Soweto’s Baragwaneth used to be the biggest hospital in the southern hemisphere. With the recent addition of the Chris Hani wing, it is now the biggest hospital in the world. International doctors arrive for an experience that mirrors the worst of war. Most recently, Baragwaneth is the center of the worst AIDS epidemic on the planet. AIDS is decimating Southern Africa. Over a thousand people are dying every week in Soweto alone. “The people don’t want to take responsibility,” says our guide Jacob. The fact that Black men, accustomed to tribal traditions of male superiority refuse to wear condoms is literally killing them. We drove past the funeral homes of Soweto, which used to have a dozen burials a weekend, but now cannot meet the demand. At 60% unemployment, this is one business booming in Soweto. AIDS awareness billboards were throughout the city, and I could not help feel that the new generation of upwardly mobile Black population’s commitment to change and commerce will save them from old values that are literally dying.

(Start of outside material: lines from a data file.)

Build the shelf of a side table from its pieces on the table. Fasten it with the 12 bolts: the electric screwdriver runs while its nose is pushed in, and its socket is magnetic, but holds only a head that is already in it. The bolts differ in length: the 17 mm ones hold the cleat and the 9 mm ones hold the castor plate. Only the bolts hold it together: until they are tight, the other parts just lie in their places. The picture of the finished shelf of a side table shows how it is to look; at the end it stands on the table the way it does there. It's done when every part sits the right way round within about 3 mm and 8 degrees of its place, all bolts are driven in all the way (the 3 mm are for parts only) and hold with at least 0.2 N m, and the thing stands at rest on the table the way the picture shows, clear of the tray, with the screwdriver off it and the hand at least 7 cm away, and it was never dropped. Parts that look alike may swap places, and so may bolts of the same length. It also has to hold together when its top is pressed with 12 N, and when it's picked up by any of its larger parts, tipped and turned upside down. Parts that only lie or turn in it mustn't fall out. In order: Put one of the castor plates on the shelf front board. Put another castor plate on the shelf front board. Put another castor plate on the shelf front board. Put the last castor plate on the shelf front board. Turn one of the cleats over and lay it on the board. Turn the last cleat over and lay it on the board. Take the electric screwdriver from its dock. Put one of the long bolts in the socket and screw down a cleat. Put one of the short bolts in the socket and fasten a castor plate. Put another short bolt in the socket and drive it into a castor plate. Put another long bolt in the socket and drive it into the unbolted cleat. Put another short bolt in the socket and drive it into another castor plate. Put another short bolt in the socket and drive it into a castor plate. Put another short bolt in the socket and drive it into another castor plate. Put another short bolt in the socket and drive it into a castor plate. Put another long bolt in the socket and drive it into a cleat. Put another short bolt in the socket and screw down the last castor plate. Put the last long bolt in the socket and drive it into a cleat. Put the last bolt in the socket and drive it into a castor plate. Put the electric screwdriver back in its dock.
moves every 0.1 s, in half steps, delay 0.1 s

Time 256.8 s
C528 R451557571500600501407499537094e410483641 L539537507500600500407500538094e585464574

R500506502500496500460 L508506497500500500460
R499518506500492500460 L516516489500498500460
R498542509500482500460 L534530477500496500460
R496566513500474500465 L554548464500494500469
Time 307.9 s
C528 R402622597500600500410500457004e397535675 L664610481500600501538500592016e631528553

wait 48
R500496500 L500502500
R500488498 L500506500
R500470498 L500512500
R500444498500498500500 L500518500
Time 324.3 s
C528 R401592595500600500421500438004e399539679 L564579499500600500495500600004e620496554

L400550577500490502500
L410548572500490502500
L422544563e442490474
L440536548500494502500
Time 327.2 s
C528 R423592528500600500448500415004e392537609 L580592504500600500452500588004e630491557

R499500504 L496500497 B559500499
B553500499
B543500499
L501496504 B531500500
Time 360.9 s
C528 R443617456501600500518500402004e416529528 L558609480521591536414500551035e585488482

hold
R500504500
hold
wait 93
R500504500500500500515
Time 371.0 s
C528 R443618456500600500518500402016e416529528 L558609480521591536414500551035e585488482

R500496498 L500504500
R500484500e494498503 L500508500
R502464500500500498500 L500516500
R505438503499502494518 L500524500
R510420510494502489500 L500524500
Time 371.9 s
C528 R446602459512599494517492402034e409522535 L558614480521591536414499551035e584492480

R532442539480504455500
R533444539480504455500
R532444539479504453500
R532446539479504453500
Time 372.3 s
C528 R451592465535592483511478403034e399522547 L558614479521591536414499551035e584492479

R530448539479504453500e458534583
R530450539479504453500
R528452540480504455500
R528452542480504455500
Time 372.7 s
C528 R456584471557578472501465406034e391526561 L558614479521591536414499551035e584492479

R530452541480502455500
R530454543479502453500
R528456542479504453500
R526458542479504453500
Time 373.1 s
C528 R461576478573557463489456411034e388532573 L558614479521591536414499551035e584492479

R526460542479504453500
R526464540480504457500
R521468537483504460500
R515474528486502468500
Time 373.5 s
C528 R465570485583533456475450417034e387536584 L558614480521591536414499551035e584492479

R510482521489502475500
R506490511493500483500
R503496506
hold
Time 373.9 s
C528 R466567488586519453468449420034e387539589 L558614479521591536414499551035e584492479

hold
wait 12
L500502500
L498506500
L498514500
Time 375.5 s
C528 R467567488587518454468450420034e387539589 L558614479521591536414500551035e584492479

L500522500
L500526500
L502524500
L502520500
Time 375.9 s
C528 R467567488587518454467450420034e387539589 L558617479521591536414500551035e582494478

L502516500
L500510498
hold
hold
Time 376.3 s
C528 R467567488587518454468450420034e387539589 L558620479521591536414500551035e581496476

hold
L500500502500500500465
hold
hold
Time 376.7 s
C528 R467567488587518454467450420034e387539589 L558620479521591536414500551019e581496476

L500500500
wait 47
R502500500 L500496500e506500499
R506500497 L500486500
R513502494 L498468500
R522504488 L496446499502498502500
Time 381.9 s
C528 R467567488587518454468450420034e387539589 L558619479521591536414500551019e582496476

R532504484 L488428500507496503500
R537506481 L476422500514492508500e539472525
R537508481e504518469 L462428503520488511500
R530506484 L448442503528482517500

Our next stop was a squatter camp, where a local walked us down a street to give us a taste of how squatters lived. His scripted speech was recited by heart, as he told us how 7000 people share 10 toilets, and homes have no electricity or running water. We walked down a dusty path between shacks, staring at children as if they were zoo exhibits. There are two arguments here: Firstly, that these tours have created human zoos where foreigners can gawk at the poor, taking pictures of starving children before being whisked away back to their modern hotel bars. The second is that this exposure benefits both groups, by heightening awareness of the situation and bringing in valuable income. The squatter guide took us into a hot, overcrowded shack, no more than six square feet and populated by a family of four. The zoo parallel occurred to me, especially looking at children looking at us through wire fences. We were harassed by trinklet operators, and urged for tips even though Jacob told us that we should not pay any as the guides are paid by tourism companies. The overall experience felt like a curry that has problems digesting. Following the now mandatory drive-by past the Tutu residence and Winnie Mandela fort, and the rapidly tourist-ized ex-residence of Nelson himself (Winnie has tried to set up pubs and shops alongside the house, to the objections of just about everyone in Soweto), we drove through and increasingly middle-class suburbia until reaching the Apartheid Museum. Opened in 2002, it is one of the finest museums I have ever visited - a multimedia experience detailing the history of Apartheid. Tracing the birth and death of its racist ideology, the museum features graphic images of violence, all the while maintaining a surprising measure of objectivity that would make it digestible even to hard-line Afrikaners. Buses of Black kids arrived, some having driven from other provinces. These kids were young enough to have missed Apartheid, and the museum would show them how lucky they are to have the opportunities they do. Although I can understand why Whites are reluctant to visit the Museum (only one of my friends had been to see it), it was more a lesson in history than a museum of blame and guilt. The only other museum that had a similar effect on me was the Holocaust Museum in Jerusalem. The parallel of a gross injustice that is a crime against humanity is obvious.